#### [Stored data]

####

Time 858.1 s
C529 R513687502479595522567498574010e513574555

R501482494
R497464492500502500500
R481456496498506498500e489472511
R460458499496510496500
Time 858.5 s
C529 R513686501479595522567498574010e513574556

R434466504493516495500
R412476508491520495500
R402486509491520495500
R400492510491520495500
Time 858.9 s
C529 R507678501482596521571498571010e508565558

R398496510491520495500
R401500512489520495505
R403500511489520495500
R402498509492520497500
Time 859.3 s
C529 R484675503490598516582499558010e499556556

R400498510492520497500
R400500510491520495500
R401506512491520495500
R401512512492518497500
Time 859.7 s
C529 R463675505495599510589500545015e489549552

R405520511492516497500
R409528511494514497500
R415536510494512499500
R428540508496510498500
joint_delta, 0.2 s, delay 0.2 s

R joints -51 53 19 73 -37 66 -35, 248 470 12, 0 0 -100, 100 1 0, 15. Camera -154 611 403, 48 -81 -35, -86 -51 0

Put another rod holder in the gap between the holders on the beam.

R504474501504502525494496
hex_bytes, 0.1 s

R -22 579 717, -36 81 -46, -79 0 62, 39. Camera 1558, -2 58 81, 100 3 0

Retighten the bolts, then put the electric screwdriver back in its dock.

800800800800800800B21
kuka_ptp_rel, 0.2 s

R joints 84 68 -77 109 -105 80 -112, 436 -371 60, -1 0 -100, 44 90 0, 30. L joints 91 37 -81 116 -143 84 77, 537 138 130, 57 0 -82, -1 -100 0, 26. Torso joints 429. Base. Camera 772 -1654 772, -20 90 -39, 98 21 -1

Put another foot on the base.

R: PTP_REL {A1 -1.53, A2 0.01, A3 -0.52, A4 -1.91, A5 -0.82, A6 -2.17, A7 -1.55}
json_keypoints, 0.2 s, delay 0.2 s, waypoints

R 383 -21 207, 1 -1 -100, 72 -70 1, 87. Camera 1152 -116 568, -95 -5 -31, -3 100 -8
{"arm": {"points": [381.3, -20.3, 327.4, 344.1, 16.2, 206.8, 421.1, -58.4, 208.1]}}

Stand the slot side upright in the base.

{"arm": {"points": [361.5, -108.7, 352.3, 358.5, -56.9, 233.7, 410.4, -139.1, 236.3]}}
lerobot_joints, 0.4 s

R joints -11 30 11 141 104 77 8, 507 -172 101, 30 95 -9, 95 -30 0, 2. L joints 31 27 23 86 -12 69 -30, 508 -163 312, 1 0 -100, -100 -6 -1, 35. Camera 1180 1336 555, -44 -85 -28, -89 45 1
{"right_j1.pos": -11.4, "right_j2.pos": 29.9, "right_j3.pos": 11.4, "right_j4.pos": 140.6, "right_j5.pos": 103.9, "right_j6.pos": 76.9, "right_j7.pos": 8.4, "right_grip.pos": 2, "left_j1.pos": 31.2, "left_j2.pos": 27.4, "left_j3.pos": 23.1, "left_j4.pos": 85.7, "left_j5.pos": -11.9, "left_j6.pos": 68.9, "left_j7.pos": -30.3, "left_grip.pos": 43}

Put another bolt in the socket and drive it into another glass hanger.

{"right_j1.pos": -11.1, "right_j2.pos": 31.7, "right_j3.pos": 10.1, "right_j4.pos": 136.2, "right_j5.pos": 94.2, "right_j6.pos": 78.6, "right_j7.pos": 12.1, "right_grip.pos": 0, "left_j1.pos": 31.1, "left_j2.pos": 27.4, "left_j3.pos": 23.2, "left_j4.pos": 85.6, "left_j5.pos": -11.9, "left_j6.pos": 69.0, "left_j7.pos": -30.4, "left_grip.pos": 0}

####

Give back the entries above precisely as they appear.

Time 858.1 s
C529 R513687502479595522567498574010e513574555

R501482494
R497464492500502500500
R481456496498506498500e489472511
R460458499496510496500
Time 858.5 s
C529 R513686501479595522567498574010e513574556

R434466504493516495500
R412476508491520495500
R402486509491520495500
R400492510491520495500
Time 858.9 s
C529 R507678501482596521571498571010e508565558

R398496510491520495500
R401500512489520495505
R403500511489520495500
R402498509492520497500
Time 859.3 s
C529 R484675503490598516582499558010e499556556

R400498510492520497500
R400500510491520495500
R401506512491520495500
R401512512492518497500
Time 859.7 s
C529 R463675505495599510589500545015e489549552

R405520511492516497500
R409528511494514497500
R415536510494512499500
R428540508496510498500
joint_delta, 0.2 s, delay 0.2 s

R joints -51 53 19 73 -37 66 -35, 248 470 12, 0 0 -100, 100 1 0, 15. Camera -154 611 403, 48 -81 -35, -86 -51 0

Put another rod holder in the gap between the holders on the beam.

R504474501504502525494496
hex_bytes, 0.1 s

R -22 579 717, -36 81 -46, -79 0 62, 39. Camera 1558, -2 58 81, 100 3 0

Retighten the bolts, then put the electric screwdriver back in its dock.

800800800800800800B21
kuka_ptp_rel, 0.2 s

R joints 84 68 -77 109 -105 80 -112, 436 -371 60, -1 0 -100, 44 90 0, 30. L joints 91 37 -81 116 -143 84 77, 537 138 130, 57 0 -82, -1 -100 0, 26. Torso joints 429. Base. Camera 772 -1654 772, -20 90 -39, 98 21 -1

Put another foot on the base.

R: PTP_REL {A1 -1.53, A2 0.01, A3 -0.52, A4 -1.91, A5 -0.82, A6 -2.17, A7 -1.55}
json_keypoints, 0.2 s, delay 0.2 s, waypoints

R 383 -21 207, 1 -1 -100, 72 -70 1, 87. Camera 1152 -116 568, -95 -5 -31, -3 100 -8
{"arm": {"points": [381.3, -20.3, 327.4, 344.1, 16.2, 206.8, 421.1, -58.4, 208.1]}}

Stand the slot side upright in the base.

{"arm": {"points": [361.5, -108.7, 352.3, 358.5, -56.9, 233.7, 410.4, -139.1, 236.3]}}
lerobot_joints, 0.4 s

R joints -11 30 11 141 104 77 8, 507 -172 101, 30 95 -9, 95 -30 0, 2. L joints 31 27 23 86 -12 69 -30, 508 -163 312, 1 0 -100, -100 -6 -1, 35. Camera 1180 1336 555, -44 -85 -28, -89 45 1
{"right_j1.pos": -11.4, "right_j2.pos": 29.9, "right_j3.pos": 11.4, "right_j4.pos": 140.6, "right_j5.pos": 103.9, "right_j6.pos": 76.9, "right_j7.pos": 8.4, "right_grip.pos": 2, "left_j1.pos": 31.2, "left_j2.pos": 27.4, "left_j3.pos": 23.1, "left_j4.pos": 85.7, "left_j5.pos": -11.9, "left_j6.pos": 68.9, "left_j7.pos": -30.3, "left_grip.pos": 43}

Put another bolt in the socket and drive it into another glass hanger.

{"right_j1.pos": -11.1, "right_j2.pos": 31.7, "right_j3.pos": 10.1, "right_j4.pos": 136.2, "right_j5.pos": 94.2, "right_j6.pos": 78.6, "right_j7.pos": 12.1, "right_grip.pos": 0, "left_j1.pos": 31.1, "left_j2.pos": 27.4, "left_j3.pos": 23.2, "left_j4.pos": 85.6, "left_j5.pos": -11.9, "left_j6.pos": 69.0, "left_j7.pos": -30.4, "left_grip.pos": 0}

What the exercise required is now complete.